Early Earth Illustration

A new study shows that early Earth’s magma ocean was significantly more oxidized, leading to an atmosphere rich in CO2 and SO2. This could have hindered the formation of biomolecules, suggesting late accretion of reducing materials was crucial for habitability.

New study sheds light on the composition of the Earth’s earliest atmosphere.

Understanding the atmospheric and surface conditions of early Earth, especially before life originated, is crucial to comprehend Earth’s ability to support life. The atmosphere of terrestial planets is believed to have been created by the release of volatile substances from the planet’s interior and its composition is mainly controlled by the oxidation state of the mantle.

To understand the mantle oxidation state, the abundance of ferrous (Fe2+) and ferric (Fe3+) iron in the mantle are key because the mantle oxidation state varies with the relative abundance of these two iron oxides.

Ehime University has led an experimental study showing that the formation efficiency of Fe3+ via redox disproportionation of Fe2+ in metal-saturated magma under high pressures corresponding to the depth of the lower mantle is higher than previously thought. In this reaction, Fe3+ and metallic iron (Fe0) are formed from 2Fe2+, and the segregation of Fe0 into the core increases the content of Fe3+ in the residual magma and its oxidation state.

Quenched Texture of the Recovered Sample

The bright area at the center of the image shows quenched metallic melt and the surrounding grey area indicates quenched silicate melt. The sample was encapsulated into a graphite capsule, which is transformed into diamond during heating experiments. Credit: Geodynamics Research Center, Ehime University

The experimental results indicate that the Fe3+ content of the Earth’s magma ocean during core formation was about one order of magnitude higher than the present upper mantle. This suggests that the magma ocean was much more oxidizing than the present Earth’s mantle after the core formation, and the atmosphere formed by the degassing of volatiles from such a highly oxidizing magma would have been rich in CO2 and SO2.

In addition, the authors found that the estimated oxidation state of the Earth’s magma ocean can explain that of Hadean magmas of more than 4 billion years ago by inference from geological records.

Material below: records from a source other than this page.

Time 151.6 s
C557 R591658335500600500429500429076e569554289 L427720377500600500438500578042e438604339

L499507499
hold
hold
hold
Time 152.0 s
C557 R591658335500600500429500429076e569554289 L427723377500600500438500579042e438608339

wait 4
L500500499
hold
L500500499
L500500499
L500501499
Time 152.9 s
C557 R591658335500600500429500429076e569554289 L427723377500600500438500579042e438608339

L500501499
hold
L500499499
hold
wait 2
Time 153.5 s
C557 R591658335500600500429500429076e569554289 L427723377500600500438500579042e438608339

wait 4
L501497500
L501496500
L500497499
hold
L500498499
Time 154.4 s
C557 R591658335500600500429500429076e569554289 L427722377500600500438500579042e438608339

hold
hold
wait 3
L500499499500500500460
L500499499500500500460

Because the formation efficiency of biomolecules in a CO2-rich atmosphere is quite low, the authors speculated that the late accretion of reducing materials after the formation of the Earth played an important role in supplying biologically available organic molecules and the formation of a habitable environment.

Reference: “Hadean mantle oxidation inferred from melting of peridotite under lower-mantle conditions” by Hideharu Kuwahara, Ryoichi Nakada, Shintaro Kadoya, Takashi Yoshino and Tetsuo Irifune, 4 May 2023, Nature Geoscience.
DOI: 10.1038/s41561-023-01169-4

The study was funded by the Japan Society for the Promotion of Science.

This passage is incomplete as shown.